Our postulations on miso soup have taken us far and wide, including our legendary miso soap recipe. Tiramiso soup is the best miso based dessert and soup we’ve ever invented (in fact, that has ever been invented) – it’s like the Godfather Part II, a realisation of a dream which has been spearheaded by Professional Moron in the name of the miso (or mafia) cause. The result? The best dessert in living memory – yes, even better than jam!
Miso soup is, traditionally, consumed due to traditional Japanese traditions, making it a tradition which has, subsequently, been adapted traditionally amongst countries once free from traditional Japanese cuisine. Thusly, we have a non-tradition which is now a tradition. Tiramiso soup fits into this quite superbly, as it’s a traditional dessert which is now aligned with the aforementioned non-traditional subsequent tradition that is miso soup.
With all that cleared up, it’s simply a case of this – how does one create this concoction? Well, dears, you’re going to need some miso soup and some tiramisu. It’s up to you how you approach this, as you can either purchase them in store to save a load of time, or go professional and make the lot yourself. It depends on how much free time you have, really, but we’re always keen to promote the lazy approach.

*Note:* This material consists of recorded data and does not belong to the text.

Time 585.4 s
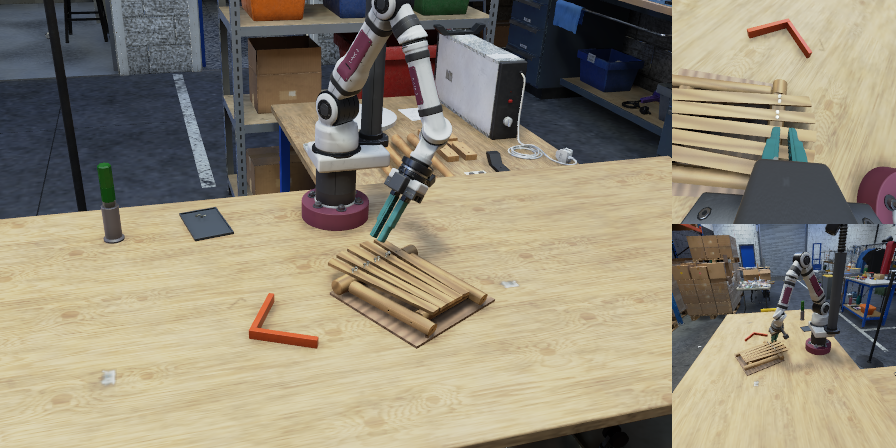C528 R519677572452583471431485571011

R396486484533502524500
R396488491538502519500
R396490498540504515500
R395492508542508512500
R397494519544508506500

Thusly, if you buy some store made tiramisu along with some ready-made miso soup you’re in for a treat. All you have to do is chuck the lot into a food blender, blend it for 60 minutes on maximum blend, and return to the product to find the blender smouldering gently due to the colossal strain placed upon it by our latest recipe.
Chuck a bucket of cold water over the lot and stand back as the electrical equipment sparks wildly with fury, which should eventually lead to all the fuses in your home short circuiting. It is now time to eat your product. With the blender tamed, you can tip the contents into a bowl and, voila, you have yourself some tiramiso soup which has been prepared with all the care and affection of a Michelin starred chef.
If tiramiso soup isn’t for you, then tiramisu soap is your next best bet. This stuff keeps you clean and, unlike most soaps, you can eat it as well (although it’ll still make you barf as, you know, it’s soap – it just has that enticing tiramisu smell we all know and love). It can’t, however, be turned into soup… unless you melt several bars of it down into a liquid and consume it like a soup, with tiramisu dippers… Jesus, we’re hungry now.
Anyway, with tiramisu soap, you can happily bathe in a tiramisu soup bath whilst dining on the soup and splashing about quite merrily with cleansing tiramisu soap. This would be an incredibly upmarket thing to do, we suppose, but then Professional Moron is a really, really upmarket site, so why not? It’d be tiramisuendous (tremendous)!